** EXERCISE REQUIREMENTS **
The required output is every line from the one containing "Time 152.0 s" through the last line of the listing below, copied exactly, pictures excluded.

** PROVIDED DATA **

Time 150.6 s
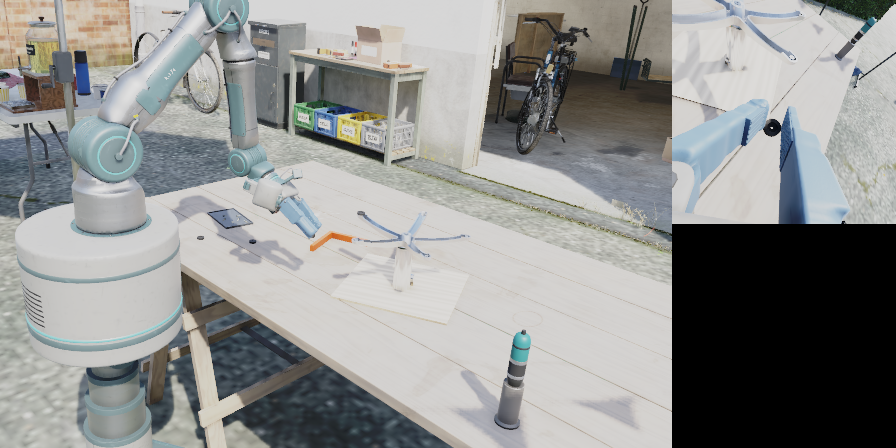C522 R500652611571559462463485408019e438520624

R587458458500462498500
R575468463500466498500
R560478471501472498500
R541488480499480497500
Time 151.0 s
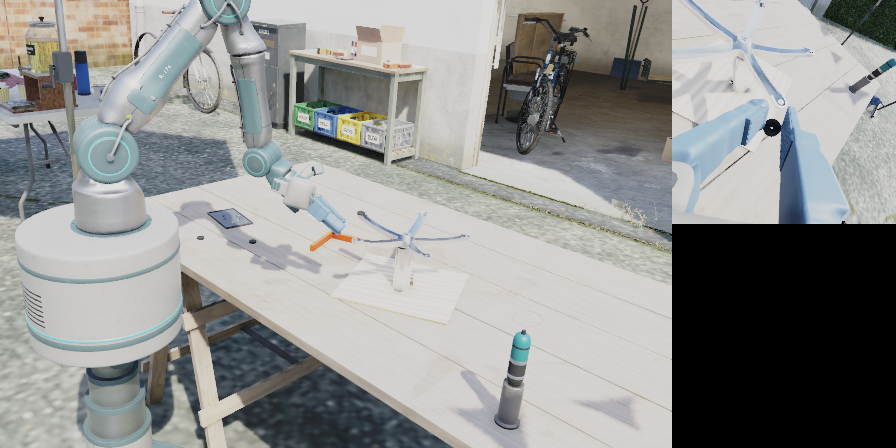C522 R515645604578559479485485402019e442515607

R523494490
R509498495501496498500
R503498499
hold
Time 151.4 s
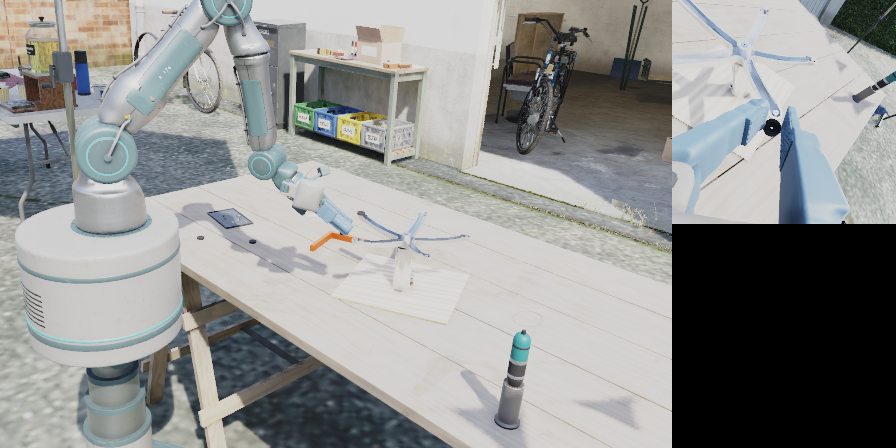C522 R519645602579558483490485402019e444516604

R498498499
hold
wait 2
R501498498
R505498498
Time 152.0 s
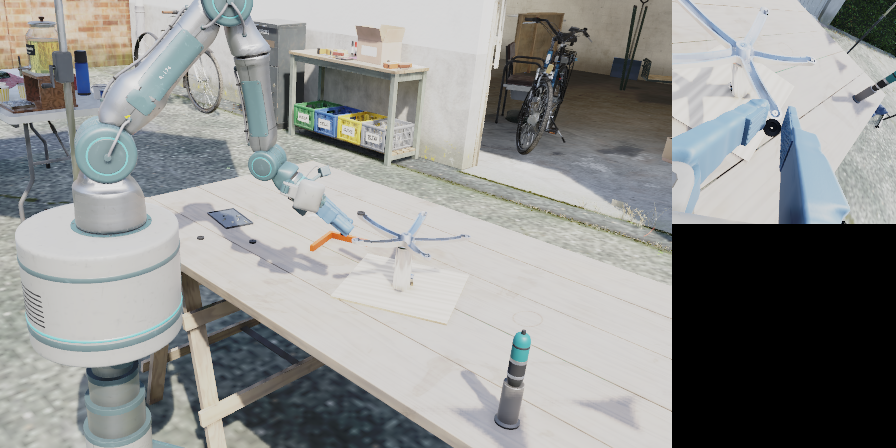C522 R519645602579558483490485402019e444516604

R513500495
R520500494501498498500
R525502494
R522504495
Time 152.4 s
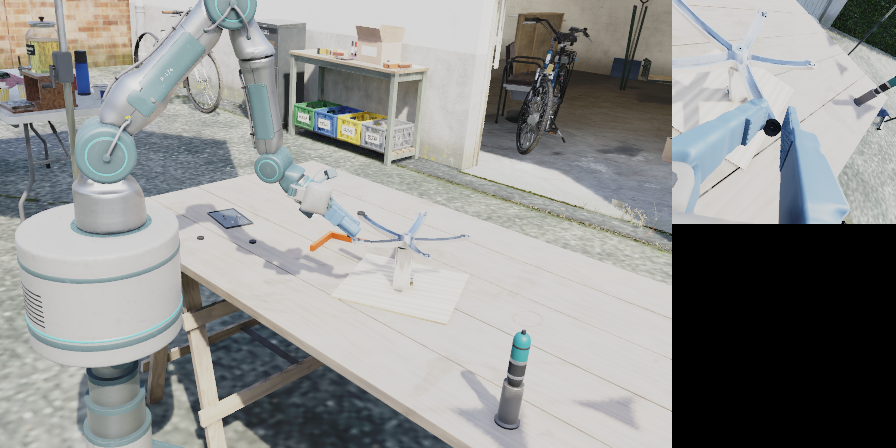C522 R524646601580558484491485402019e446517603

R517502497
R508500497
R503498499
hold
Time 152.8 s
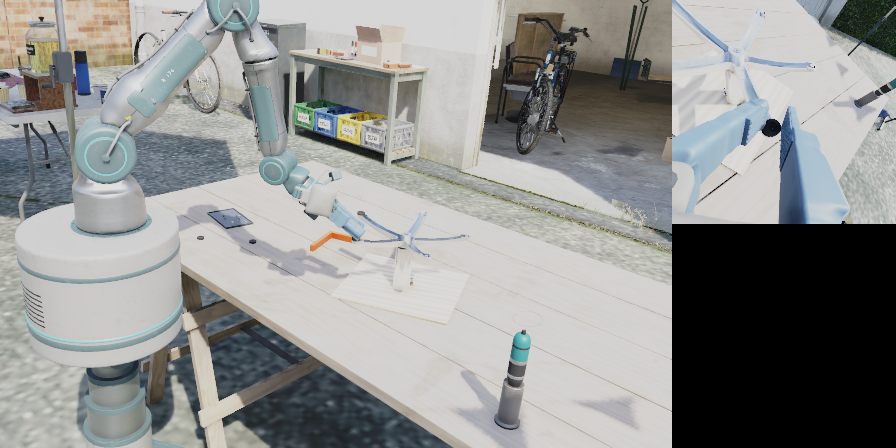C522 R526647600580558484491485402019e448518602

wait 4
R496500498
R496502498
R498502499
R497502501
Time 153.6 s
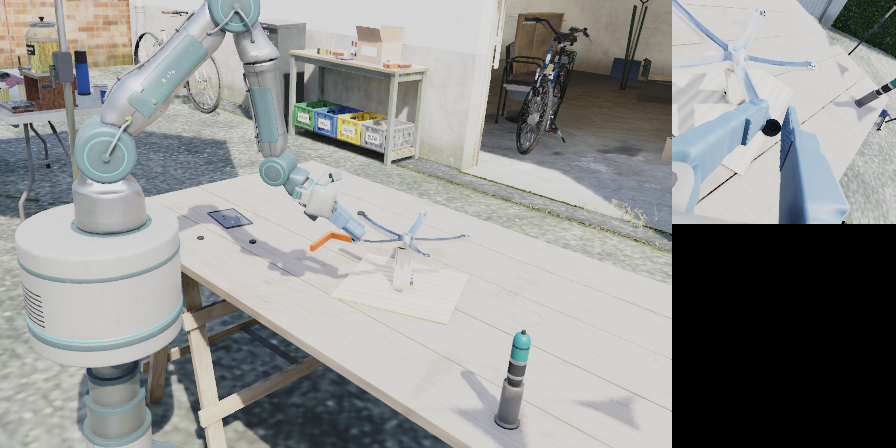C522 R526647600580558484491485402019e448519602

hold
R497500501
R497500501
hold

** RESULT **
Time 152.0 s
C522 R519645602579558483490485402019e444516604

R513500495
R520500494501498498500
R525502494
R522504495
Time 152.4 s
C522 R524646601580558484491485402019e446517603

R517502497
R508500497
R503498499
hold
Time 152.8 s
C522 R526647600580558484491485402019e448518602

wait 4
R496500498
R496502498
R498502499
R497502501
Time 153.6 s
C522 R526647600580558484491485402019e448519602

hold
R497500501
R497500501
hold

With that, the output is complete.